Surprisingly, her position as health services director
at the first assisted and independent living community
in Omaha, Neb., allows her more patient contact than
in all her years as a director of nursing in long-term
care facilities.
"I started a wellness clinic that I hold once
a month," in which residents of Remington Heights
Retirement Community, a 142-unit facility-64 of them
assisted living-can bring up medical concerns and live
with the security that if they have a health issue,
care is at hand.
"I've actually found quite a few who have significant
health care problems that weren't being addressed, such
as diabetes or hypertension that was extremely high,
and they weren't even aware of it," Bertram said.

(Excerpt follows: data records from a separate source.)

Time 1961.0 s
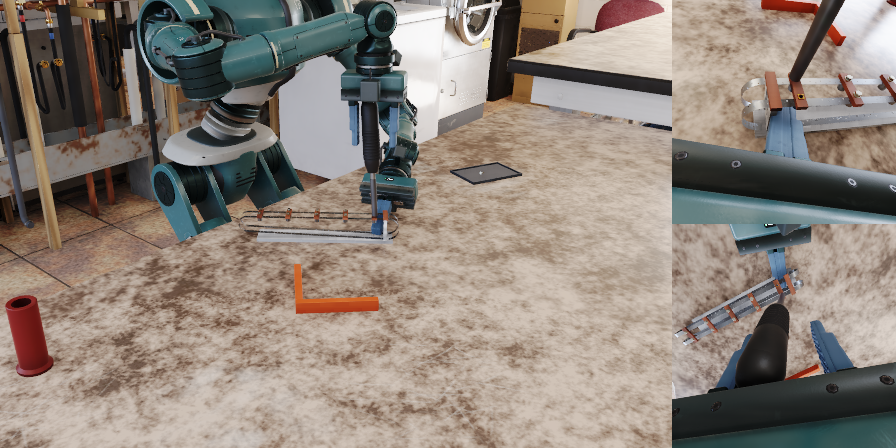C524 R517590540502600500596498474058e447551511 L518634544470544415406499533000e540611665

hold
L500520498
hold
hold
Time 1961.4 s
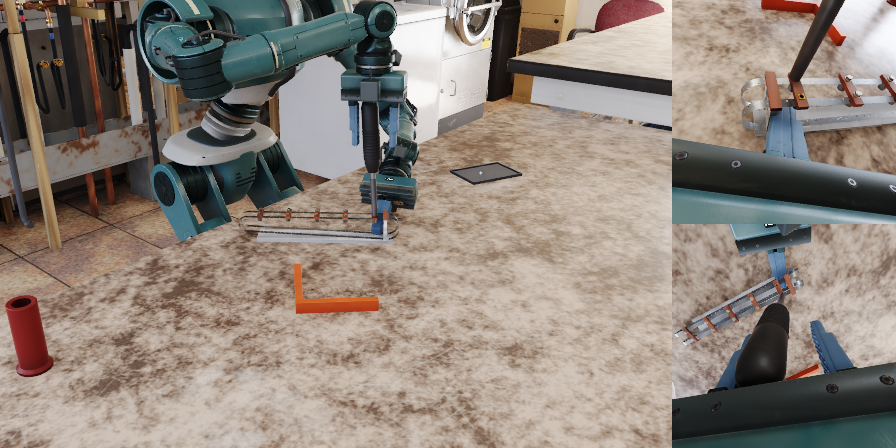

A 2002 American Health Care Association survey of 6,155
nursing homes found a 49.7 percent turnover rate among
long-term care directors of nursing, up from 46.6 percent
in 2001. The turnover rate was about 1 percent higher
than for staff nurses, and was surpassed among health
care providers only by certified nursing assistants,
with a 71.1 percent turnover rate.
Bertram's experience in 10 years as a nurse manager
is a window to the future for RNs with managerial aspirations,
and it makes the turnover rate among long-term care
directors of nursing comprehensible.
"You have to dedicate almost your entire life
to your career, your staff, your residents," Bertram
said. "You're basically on call 24 hours, seven
days a week in long-term care. They don't care at 3
o'clock in the morning that you were sleeping. If they
need you, they need you and they will call. It wasn't
unusual for me to get 40 phone calls on a weekend,"
she said, to deal with resident and staffing issues.
She said that much of what she learned was by trial
and error because nursing school-at least short of an
advanced degree-prepares clinicians, not managers. By
networking with other directors of nursing, Bertram
said she came to appreciate the nonclinical aspects,
such as staff morale and an open-door policy.
"You have to do little things for your staff all
the time-little morale boosters, little rewards, pats
on the back, praises," she said. "You have
to show that you appreciate them because if you don't,
they'll find someplace that will.
"There's always an opportunity for them,"
she said. "I've had people who have come to work
for me who have taken less pay just because they didn't
feel they were appreciated where they were before."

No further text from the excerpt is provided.